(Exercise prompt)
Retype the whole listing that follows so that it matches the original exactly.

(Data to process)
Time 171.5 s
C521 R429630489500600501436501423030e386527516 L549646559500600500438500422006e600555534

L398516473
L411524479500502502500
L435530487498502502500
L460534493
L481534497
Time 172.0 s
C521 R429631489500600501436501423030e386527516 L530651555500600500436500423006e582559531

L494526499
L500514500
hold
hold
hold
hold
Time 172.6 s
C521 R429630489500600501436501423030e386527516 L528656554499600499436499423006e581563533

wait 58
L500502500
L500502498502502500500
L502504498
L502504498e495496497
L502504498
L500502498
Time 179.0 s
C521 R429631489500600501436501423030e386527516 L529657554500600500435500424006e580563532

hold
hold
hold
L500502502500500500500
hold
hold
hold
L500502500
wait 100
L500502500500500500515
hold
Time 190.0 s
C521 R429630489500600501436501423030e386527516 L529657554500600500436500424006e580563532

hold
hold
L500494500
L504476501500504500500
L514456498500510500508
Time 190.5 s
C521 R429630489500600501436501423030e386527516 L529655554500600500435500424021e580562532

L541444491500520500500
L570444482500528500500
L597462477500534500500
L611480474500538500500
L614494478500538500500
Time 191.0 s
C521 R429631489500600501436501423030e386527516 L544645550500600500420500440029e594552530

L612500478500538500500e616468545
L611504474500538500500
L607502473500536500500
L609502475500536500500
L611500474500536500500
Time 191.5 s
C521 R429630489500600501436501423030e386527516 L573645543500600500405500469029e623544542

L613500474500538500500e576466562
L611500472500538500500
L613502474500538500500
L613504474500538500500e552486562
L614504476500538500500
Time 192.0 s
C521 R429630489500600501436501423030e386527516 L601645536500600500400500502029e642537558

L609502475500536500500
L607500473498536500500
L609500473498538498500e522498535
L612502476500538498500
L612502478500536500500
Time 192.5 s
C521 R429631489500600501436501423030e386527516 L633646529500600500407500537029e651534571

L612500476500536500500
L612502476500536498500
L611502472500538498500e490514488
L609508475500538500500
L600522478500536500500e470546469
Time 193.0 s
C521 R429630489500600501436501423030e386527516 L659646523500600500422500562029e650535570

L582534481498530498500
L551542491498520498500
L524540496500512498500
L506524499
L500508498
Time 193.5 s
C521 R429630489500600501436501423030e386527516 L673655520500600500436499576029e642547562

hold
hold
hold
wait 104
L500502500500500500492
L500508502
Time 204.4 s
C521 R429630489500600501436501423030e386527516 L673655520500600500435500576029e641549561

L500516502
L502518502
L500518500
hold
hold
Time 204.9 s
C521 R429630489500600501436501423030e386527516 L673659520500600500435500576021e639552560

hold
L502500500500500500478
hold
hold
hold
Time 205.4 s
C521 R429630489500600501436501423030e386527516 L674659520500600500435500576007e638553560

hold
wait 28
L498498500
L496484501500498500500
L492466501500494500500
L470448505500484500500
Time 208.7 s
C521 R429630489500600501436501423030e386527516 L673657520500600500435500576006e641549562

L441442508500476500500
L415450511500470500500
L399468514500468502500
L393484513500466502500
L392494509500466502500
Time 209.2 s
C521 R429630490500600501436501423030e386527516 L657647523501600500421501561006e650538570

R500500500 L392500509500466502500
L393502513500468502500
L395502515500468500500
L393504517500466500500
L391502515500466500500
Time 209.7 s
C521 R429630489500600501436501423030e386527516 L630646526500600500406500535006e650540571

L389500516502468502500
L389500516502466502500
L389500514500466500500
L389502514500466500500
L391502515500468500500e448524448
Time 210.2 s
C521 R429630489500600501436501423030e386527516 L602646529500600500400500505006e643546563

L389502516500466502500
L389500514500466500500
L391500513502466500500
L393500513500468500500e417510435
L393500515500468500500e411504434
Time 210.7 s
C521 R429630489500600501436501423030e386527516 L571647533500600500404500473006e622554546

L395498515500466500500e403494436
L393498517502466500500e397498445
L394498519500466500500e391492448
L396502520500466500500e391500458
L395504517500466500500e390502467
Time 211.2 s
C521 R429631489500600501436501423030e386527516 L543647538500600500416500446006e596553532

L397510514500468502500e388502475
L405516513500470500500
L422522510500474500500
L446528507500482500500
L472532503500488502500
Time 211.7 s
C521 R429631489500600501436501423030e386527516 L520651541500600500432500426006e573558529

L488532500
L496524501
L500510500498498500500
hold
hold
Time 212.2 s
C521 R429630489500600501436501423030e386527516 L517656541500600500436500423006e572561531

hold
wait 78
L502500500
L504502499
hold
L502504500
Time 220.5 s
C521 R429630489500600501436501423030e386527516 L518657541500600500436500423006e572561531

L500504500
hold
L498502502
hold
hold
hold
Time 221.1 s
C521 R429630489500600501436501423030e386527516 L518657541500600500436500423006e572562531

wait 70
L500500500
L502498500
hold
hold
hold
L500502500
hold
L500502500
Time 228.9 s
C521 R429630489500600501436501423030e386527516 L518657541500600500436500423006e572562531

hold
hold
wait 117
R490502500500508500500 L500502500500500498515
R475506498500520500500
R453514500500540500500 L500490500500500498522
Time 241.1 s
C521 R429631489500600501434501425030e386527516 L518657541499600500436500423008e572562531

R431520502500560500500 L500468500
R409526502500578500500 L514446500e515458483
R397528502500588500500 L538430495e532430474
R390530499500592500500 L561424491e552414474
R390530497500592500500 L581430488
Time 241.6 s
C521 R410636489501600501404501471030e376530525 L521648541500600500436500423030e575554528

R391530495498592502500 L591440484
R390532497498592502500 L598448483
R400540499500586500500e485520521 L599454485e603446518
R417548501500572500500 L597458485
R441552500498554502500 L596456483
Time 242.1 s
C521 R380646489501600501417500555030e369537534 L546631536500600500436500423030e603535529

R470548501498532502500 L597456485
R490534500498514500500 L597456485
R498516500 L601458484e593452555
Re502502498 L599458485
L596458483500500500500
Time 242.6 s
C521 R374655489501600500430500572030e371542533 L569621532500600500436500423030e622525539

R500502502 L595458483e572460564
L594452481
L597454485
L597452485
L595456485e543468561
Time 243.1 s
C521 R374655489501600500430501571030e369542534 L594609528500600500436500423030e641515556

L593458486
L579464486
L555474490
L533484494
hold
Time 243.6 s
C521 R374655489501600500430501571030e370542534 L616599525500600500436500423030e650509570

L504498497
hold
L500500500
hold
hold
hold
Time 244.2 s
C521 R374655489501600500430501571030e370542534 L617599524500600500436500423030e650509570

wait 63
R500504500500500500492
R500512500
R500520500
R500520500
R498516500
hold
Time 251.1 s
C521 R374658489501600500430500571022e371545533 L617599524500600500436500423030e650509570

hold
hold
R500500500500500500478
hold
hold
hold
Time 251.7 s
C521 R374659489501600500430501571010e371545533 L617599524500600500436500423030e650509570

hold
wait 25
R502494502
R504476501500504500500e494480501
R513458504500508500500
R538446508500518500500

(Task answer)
Time 171.5 s
C521 R429630489500600501436501423030e386527516 L549646559500600500438500422006e600555534

L398516473
L411524479500502502500
L435530487498502502500
L460534493
L481534497
Time 172.0 s
C521 R429631489500600501436501423030e386527516 L530651555500600500436500423006e582559531

L494526499
L500514500
hold
hold
hold
hold
Time 172.6 s
C521 R429630489500600501436501423030e386527516 L528656554499600499436499423006e581563533

wait 58
L500502500
L500502498502502500500
L502504498
L502504498e495496497
L502504498
L500502498
Time 179.0 s
C521 R429631489500600501436501423030e386527516 L529657554500600500435500424006e580563532

hold
hold
hold
L500502502500500500500
hold
hold
hold
L500502500
wait 100
L500502500500500500515
hold
Time 190.0 s
C521 R429630489500600501436501423030e386527516 L529657554500600500436500424006e580563532

hold
hold
L500494500
L504476501500504500500
L514456498500510500508
Time 190.5 s
C521 R429630489500600501436501423030e386527516 L529655554500600500435500424021e580562532

L541444491500520500500
L570444482500528500500
L597462477500534500500
L611480474500538500500
L614494478500538500500
Time 191.0 s
C521 R429631489500600501436501423030e386527516 L544645550500600500420500440029e594552530

L612500478500538500500e616468545
L611504474500538500500
L607502473500536500500
L609502475500536500500
L611500474500536500500
Time 191.5 s
C521 R429630489500600501436501423030e386527516 L573645543500600500405500469029e623544542

L613500474500538500500e576466562
L611500472500538500500
L613502474500538500500
L613504474500538500500e552486562
L614504476500538500500
Time 192.0 s
C521 R429630489500600501436501423030e386527516 L601645536500600500400500502029e642537558

L609502475500536500500
L607500473498536500500
L609500473498538498500e522498535
L612502476500538498500
L612502478500536500500
Time 192.5 s
C521 R429631489500600501436501423030e386527516 L633646529500600500407500537029e651534571

L612500476500536500500
L612502476500536498500
L611502472500538498500e490514488
L609508475500538500500
L600522478500536500500e470546469
Time 193.0 s
C521 R429630489500600501436501423030e386527516 L659646523500600500422500562029e650535570

L582534481498530498500
L551542491498520498500
L524540496500512498500
L506524499
L500508498
Time 193.5 s
C521 R429630489500600501436501423030e386527516 L673655520500600500436499576029e642547562

hold
hold
hold
wait 104
L500502500500500500492
L500508502
Time 204.4 s
C521 R429630489500600501436501423030e386527516 L673655520500600500435500576029e641549561

L500516502
L502518502
L500518500
hold
hold
Time 204.9 s
C521 R429630489500600501436501423030e386527516 L673659520500600500435500576021e639552560

hold
L502500500500500500478
hold
hold
hold
Time 205.4 s
C521 R429630489500600501436501423030e386527516 L674659520500600500435500576007e638553560

hold
wait 28
L498498500
L496484501500498500500
L492466501500494500500
L470448505500484500500
Time 208.7 s
C521 R429630489500600501436501423030e386527516 L673657520500600500435500576006e641549562

L441442508500476500500
L415450511500470500500
L399468514500468502500
L393484513500466502500
L392494509500466502500
Time 209.2 s
C521 R429630490500600501436501423030e386527516 L657647523501600500421501561006e650538570

R500500500 L392500509500466502500
L393502513500468502500
L395502515500468500500
L393504517500466500500
L391502515500466500500
Time 209.7 s
C521 R429630489500600501436501423030e386527516 L630646526500600500406500535006e650540571

L389500516502468502500
L389500516502466502500
L389500514500466500500
L389502514500466500500
L391502515500468500500e448524448
Time 210.2 s
C521 R429630489500600501436501423030e386527516 L602646529500600500400500505006e643546563

L389502516500466502500
L389500514500466500500
L391500513502466500500
L393500513500468500500e417510435
L393500515500468500500e411504434
Time 210.7 s
C521 R429630489500600501436501423030e386527516 L571647533500600500404500473006e622554546

L395498515500466500500e403494436
L393498517502466500500e397498445
L394498519500466500500e391492448
L396502520500466500500e391500458
L395504517500466500500e390502467
Time 211.2 s
C521 R429631489500600501436501423030e386527516 L543647538500600500416500446006e596553532

L397510514500468502500e388502475
L405516513500470500500
L422522510500474500500
L446528507500482500500
L472532503500488502500
Time 211.7 s
C521 R429631489500600501436501423030e386527516 L520651541500600500432500426006e573558529

L488532500
L496524501
L500510500498498500500
hold
hold
Time 212.2 s
C521 R429630489500600501436501423030e386527516 L517656541500600500436500423006e572561531

hold
wait 78
L502500500
L504502499
hold
L502504500
Time 220.5 s
C521 R429630489500600501436501423030e386527516 L518657541500600500436500423006e572561531

L500504500
hold
L498502502
hold
hold
hold
Time 221.1 s
C521 R429630489500600501436501423030e386527516 L518657541500600500436500423006e572562531

wait 70
L500500500
L502498500
hold
hold
hold
L500502500
hold
L500502500
Time 228.9 s
C521 R429630489500600501436501423030e386527516 L518657541500600500436500423006e572562531

hold
hold
wait 117
R490502500500508500500 L500502500500500498515
R475506498500520500500
R453514500500540500500 L500490500500500498522
Time 241.1 s
C521 R429631489500600501434501425030e386527516 L518657541499600500436500423008e572562531

R431520502500560500500 L500468500
R409526502500578500500 L514446500e515458483
R397528502500588500500 L538430495e532430474
R390530499500592500500 L561424491e552414474
R390530497500592500500 L581430488
Time 241.6 s
C521 R410636489501600501404501471030e376530525 L521648541500600500436500423030e575554528

R391530495498592502500 L591440484
R390532497498592502500 L598448483
R400540499500586500500e485520521 L599454485e603446518
R417548501500572500500 L597458485
R441552500498554502500 L596456483
Time 242.1 s
C521 R380646489501600501417500555030e369537534 L546631536500600500436500423030e603535529

R470548501498532502500 L597456485
R490534500498514500500 L597456485
R498516500 L601458484e593452555
Re502502498 L599458485
L596458483500500500500
Time 242.6 s
C521 R374655489501600500430500572030e371542533 L569621532500600500436500423030e622525539

R500502502 L595458483e572460564
L594452481
L597454485
L597452485
L595456485e543468561
Time 243.1 s
C521 R374655489501600500430501571030e369542534 L594609528500600500436500423030e641515556

L593458486
L579464486
L555474490
L533484494
hold
Time 243.6 s
C521 R374655489501600500430501571030e370542534 L616599525500600500436500423030e650509570

L504498497
hold
L500500500
hold
hold
hold
Time 244.2 s
C521 R374655489501600500430501571030e370542534 L617599524500600500436500423030e650509570

wait 63
R500504500500500500492
R500512500
R500520500
R500520500
R498516500
hold
Time 251.1 s
C521 R374658489501600500430500571022e371545533 L617599524500600500436500423030e650509570

hold
hold
R500500500500500500478
hold
hold
hold
Time 251.7 s
C521 R374659489501600500430501571010e371545533 L617599524500600500436500423030e650509570

hold
wait 25
R502494502
R504476501500504500500e494480501
R513458504500508500500
R538446508500518500500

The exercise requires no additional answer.